In essence, we were affected more by the procedures of the Community than the structure. Procedure appears to take precedence over the substance of collective responsibility.
As you have seen in the case of Rwanda, we now have the problem. Whereby we had really taken full control of the situation and reining in the coronavirus, but cross-border activities introduced other infected numbers rapidly.
Now we are trying to deal with that and there is no better way of dealing with that than through regional co-operation, co-ordination and understanding each other.
What is your comment on reports that continue to claim that Rwandan soldiers are operating in eastern DRC, and how do you think the rebel groups in DRC should be defeated?
There is not a single soldier of Rwanda Defence Forces (RDF) that has gone to that area. Not a single one; and I say that with authority.
The government of Democratic Republic of Congo knows that there is not a single RDF soldier is in eastern DRC; take it from me that there is no single RDF soldier in that part of the world.
Fortunately, we have a government in Democratic Republic of Congo that has come to agree to work with countries in the region to come to resolve the problem that has been there for years.
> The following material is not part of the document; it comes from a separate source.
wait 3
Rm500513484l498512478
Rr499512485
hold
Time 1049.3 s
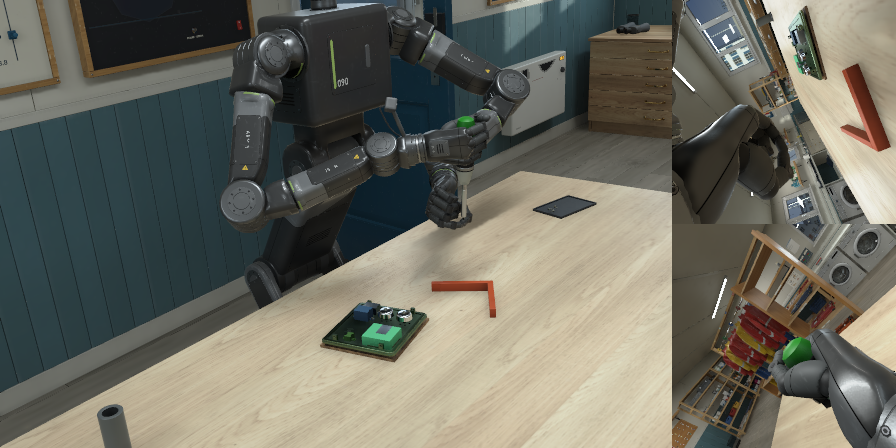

But according to some people, that is not even a good gesture that the Democratic Republic of Congo is working with regional countries to end this problem because it is a problem they (do not) want to preserve.
Recently the FDLR ambushed and killed guards in Virunga National Park on the Democratic Republic of Congo side. There was only one mention about some rebels from Rwanda killing people and that was it. It was not a big deal.
It is like these people have been made to feel entitled to do whatever they want in the Democratic Republic of Congo.
The United Nations forces are there ostensibly to deal with that problem. They are not. So everything is summarised as Rwanda getting involved in the Democratic Republic of Congo, and that is the answer raised for every problem in that area.